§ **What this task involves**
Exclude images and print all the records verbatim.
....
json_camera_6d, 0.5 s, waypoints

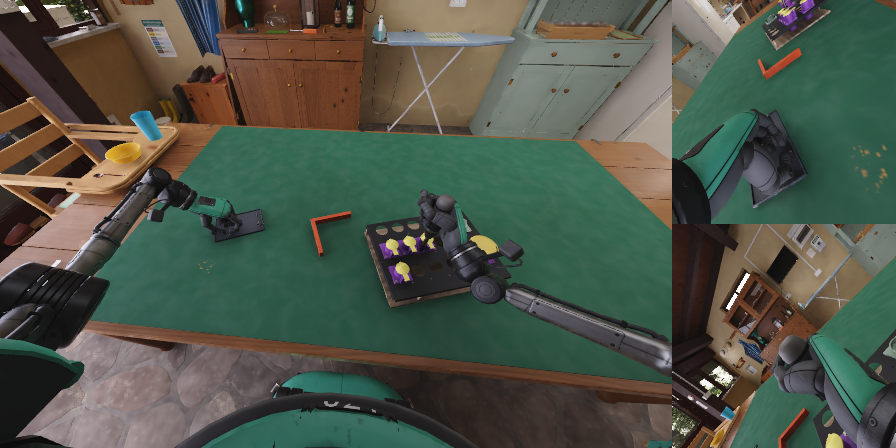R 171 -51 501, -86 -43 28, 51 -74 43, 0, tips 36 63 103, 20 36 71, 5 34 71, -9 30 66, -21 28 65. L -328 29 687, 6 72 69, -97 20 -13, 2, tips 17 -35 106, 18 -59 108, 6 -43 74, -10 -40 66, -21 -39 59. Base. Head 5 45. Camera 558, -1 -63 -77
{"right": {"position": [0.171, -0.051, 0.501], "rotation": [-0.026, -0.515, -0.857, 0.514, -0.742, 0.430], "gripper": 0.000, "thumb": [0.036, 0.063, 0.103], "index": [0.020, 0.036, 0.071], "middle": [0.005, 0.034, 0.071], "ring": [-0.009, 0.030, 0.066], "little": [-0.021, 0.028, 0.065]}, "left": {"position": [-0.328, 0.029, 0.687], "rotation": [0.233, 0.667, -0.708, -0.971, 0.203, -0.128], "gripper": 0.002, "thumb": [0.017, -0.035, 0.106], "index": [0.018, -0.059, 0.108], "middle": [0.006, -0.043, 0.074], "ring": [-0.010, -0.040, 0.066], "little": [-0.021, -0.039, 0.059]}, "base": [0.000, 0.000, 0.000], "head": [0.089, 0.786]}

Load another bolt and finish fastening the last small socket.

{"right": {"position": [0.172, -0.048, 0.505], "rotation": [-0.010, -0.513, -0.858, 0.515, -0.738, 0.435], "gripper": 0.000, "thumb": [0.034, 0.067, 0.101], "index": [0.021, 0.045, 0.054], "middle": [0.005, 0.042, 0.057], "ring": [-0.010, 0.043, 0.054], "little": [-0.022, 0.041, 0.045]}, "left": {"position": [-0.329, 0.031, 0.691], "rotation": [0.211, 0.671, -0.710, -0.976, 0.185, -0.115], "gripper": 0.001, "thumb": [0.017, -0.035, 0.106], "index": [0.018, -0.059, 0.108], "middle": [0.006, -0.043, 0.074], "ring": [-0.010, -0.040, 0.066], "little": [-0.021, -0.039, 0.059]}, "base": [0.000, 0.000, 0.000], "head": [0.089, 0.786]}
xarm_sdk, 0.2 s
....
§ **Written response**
json_camera_6d, 0.5 s, waypoints

R 171 -51 501, -86 -43 28, 51 -74 43, 0, tips 36 63 103, 20 36 71, 5 34 71, -9 30 66, -21 28 65. L -328 29 687, 6 72 69, -97 20 -13, 2, tips 17 -35 106, 18 -59 108, 6 -43 74, -10 -40 66, -21 -39 59. Base. Head 5 45. Camera 558, -1 -63 -77
{"right": {"position": [0.171, -0.051, 0.501], "rotation": [-0.026, -0.515, -0.857, 0.514, -0.742, 0.430], "gripper": 0.000, "thumb": [0.036, 0.063, 0.103], "index": [0.020, 0.036, 0.071], "middle": [0.005, 0.034, 0.071], "ring": [-0.009, 0.030, 0.066], "little": [-0.021, 0.028, 0.065]}, "left": {"position": [-0.328, 0.029, 0.687], "rotation": [0.233, 0.667, -0.708, -0.971, 0.203, -0.128], "gripper": 0.002, "thumb": [0.017, -0.035, 0.106], "index": [0.018, -0.059, 0.108], "middle": [0.006, -0.043, 0.074], "ring": [-0.010, -0.040, 0.066], "little": [-0.021, -0.039, 0.059]}, "base": [0.000, 0.000, 0.000], "head": [0.089, 0.786]}

Load another bolt and finish fastening the last small socket.

{"right": {"position": [0.172, -0.048, 0.505], "rotation": [-0.010, -0.513, -0.858, 0.515, -0.738, 0.435], "gripper": 0.000, "thumb": [0.034, 0.067, 0.101], "index": [0.021, 0.045, 0.054], "middle": [0.005, 0.042, 0.057], "ring": [-0.010, 0.043, 0.054], "little": [-0.022, 0.041, 0.045]}, "left": {"position": [-0.329, 0.031, 0.691], "rotation": [0.211, 0.671, -0.710, -0.976, 0.185, -0.115], "gripper": 0.001, "thumb": [0.017, -0.035, 0.106], "index": [0.018, -0.059, 0.108], "middle": [0.006, -0.043, 0.074], "ring": [-0.010, -0.040, 0.066], "little": [-0.021, -0.039, 0.059]}, "base": [0.000, 0.000, 0.000], "head": [0.089, 0.786]}
xarm_sdk, 0.2 s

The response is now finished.